Unlike in wild-type (WT) littermates, spatial firing of hippocampal neurons was completely dissociated from a distinct visual cue and instead, tended to stay constant relative to the recording room in Bax-KO mice. Behaviorally, whereas spatial learning was intact in conventional spatial reference memory tasks, Bax-KO mice were impaired in finding a target location
based on visual landmarks when target locations predicted by dead reckoning and visual landmarks were made incongruent. These results provide converging evidence for the role of DG in binding animal’s internal spatial map with the sensory information on external landmarks in GSK621 ic50 building a distinct spatial representation for each environment.”

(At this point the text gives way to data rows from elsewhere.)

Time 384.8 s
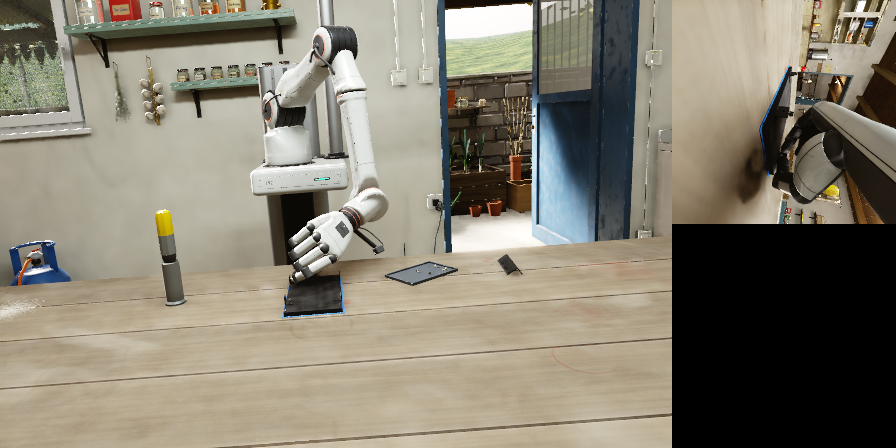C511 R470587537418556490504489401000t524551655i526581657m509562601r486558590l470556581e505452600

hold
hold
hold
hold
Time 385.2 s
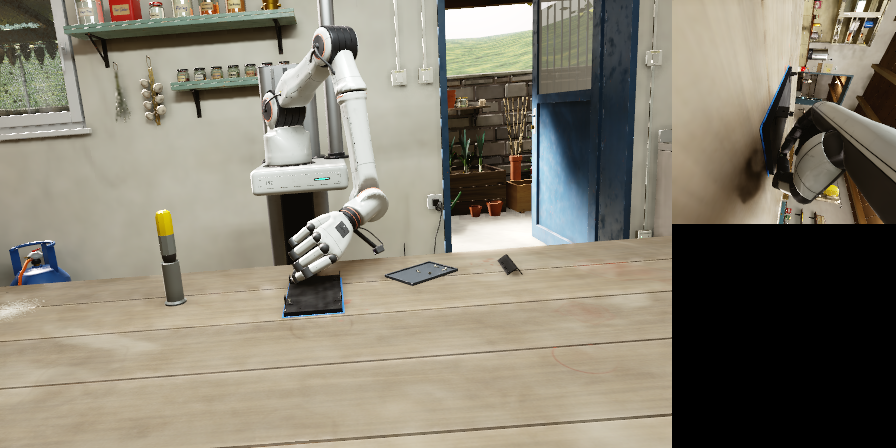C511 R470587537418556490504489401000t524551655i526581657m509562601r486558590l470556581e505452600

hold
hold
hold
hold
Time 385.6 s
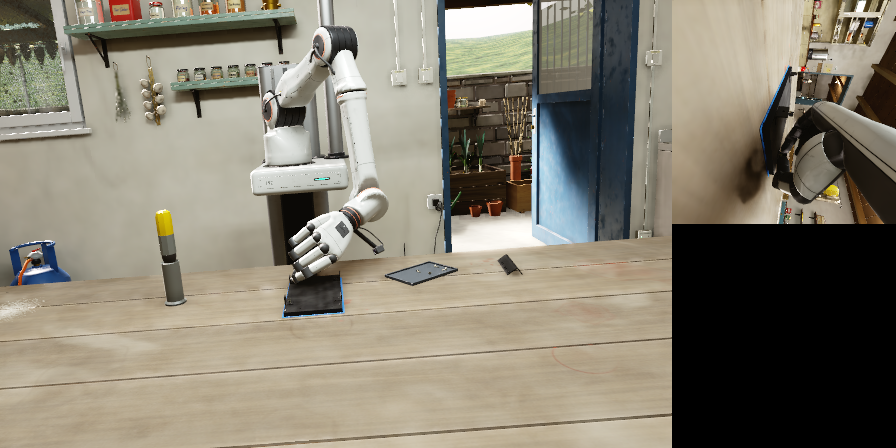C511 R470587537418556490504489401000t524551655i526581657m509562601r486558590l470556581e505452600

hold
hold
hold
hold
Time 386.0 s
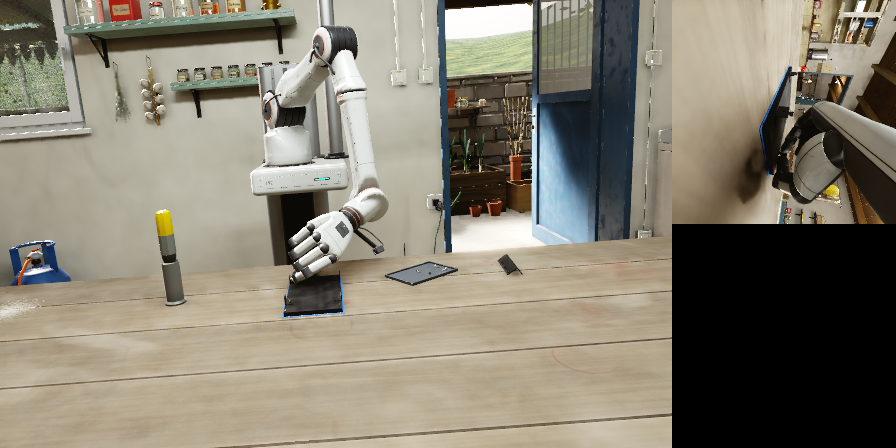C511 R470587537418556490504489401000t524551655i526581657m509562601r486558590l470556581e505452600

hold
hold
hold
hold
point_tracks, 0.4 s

“FE65 is expressed predominantly in the brain and interacts with the C-terminal domain
of beta-amyloid precursor protein (APP). We examined hippocampus-dependent memory and in vivo long-term potentiation (LTP) at the CA1 synapses with isoform-specific FE65 knockout (p97FE65(-/-)) mice. When examined using the Morris water maze, p97FE65(-/-) mice were impaired for the hidden platform task but showed normal performance in the probe test. To further discriminate the role of FE65 in acquisition and memory consolidation, we examined p97FE65(-/-) mice with temporal dissociative passive avoidance (TDPA) and contextual fear conditioning (CFC). p97FE65(-/-) learn more mice showed impaired short-term memory for both TDPA and CFC when tested 10 min after training. After multiple TDPA training sessions, the crossover latency of some p97FE65(-/-) mice reached the cutoff value, but it significantly decayed in 8 d. At the Schaffer collateral-CA1 synapses, p97FE65(-/-) mice showed defective early-phase LTP (E-LTP). These results demonstrate novel roles of FE65 in synaptic plasticity, acquisition, and retention for certain forms of memory formation.”

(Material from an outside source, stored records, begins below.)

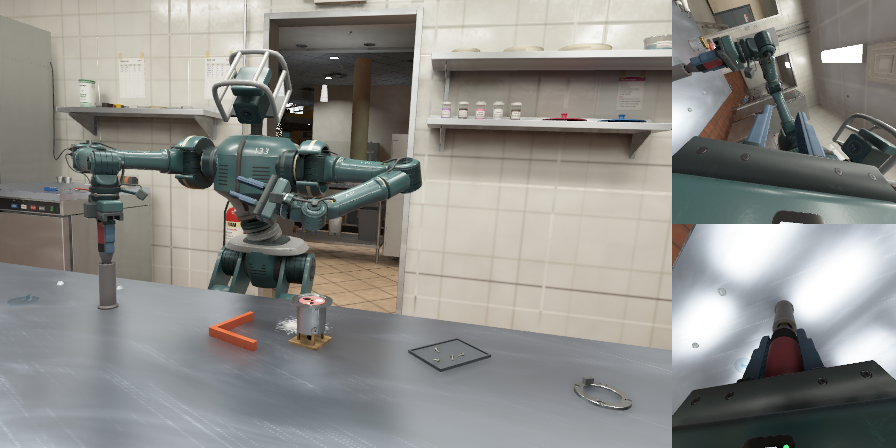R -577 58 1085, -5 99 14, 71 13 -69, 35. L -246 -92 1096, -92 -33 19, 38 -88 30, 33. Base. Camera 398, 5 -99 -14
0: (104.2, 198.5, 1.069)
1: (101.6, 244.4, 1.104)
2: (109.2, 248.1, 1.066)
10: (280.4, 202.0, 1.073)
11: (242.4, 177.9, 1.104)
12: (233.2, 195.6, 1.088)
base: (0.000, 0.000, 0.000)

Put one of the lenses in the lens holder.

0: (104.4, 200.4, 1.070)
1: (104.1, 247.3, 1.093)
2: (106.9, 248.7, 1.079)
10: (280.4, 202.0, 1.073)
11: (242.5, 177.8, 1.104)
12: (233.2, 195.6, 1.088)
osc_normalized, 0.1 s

“Reactivation can destabilize
previously consolidated memories, rendering them vulnerable to disruption and necessitating a process of reconsolidation in order for them to be maintained. Quizartinib concentration This process of destabilization and reconsolidation has commonly been cited as a means by which established memories can be updated or modified. However, little direct evidence exists to support this view. The present study addressed this issue by analyzing the influence of novel salient information present at the time of memory reactivation on the likelihood of the reactivated memory to become destabilized and vulnerable to disruption. Rats explored sample objects and, some time later, received systemic injections of the N-methyl-D-aspartic acid (NMDA) receptor antagonist MK-801 or saline prior to memory reactivation. When object memories were relatively young or weakly encoded, MK-801 significantly disrupted reconsolidation regardless of the reactivation conditions.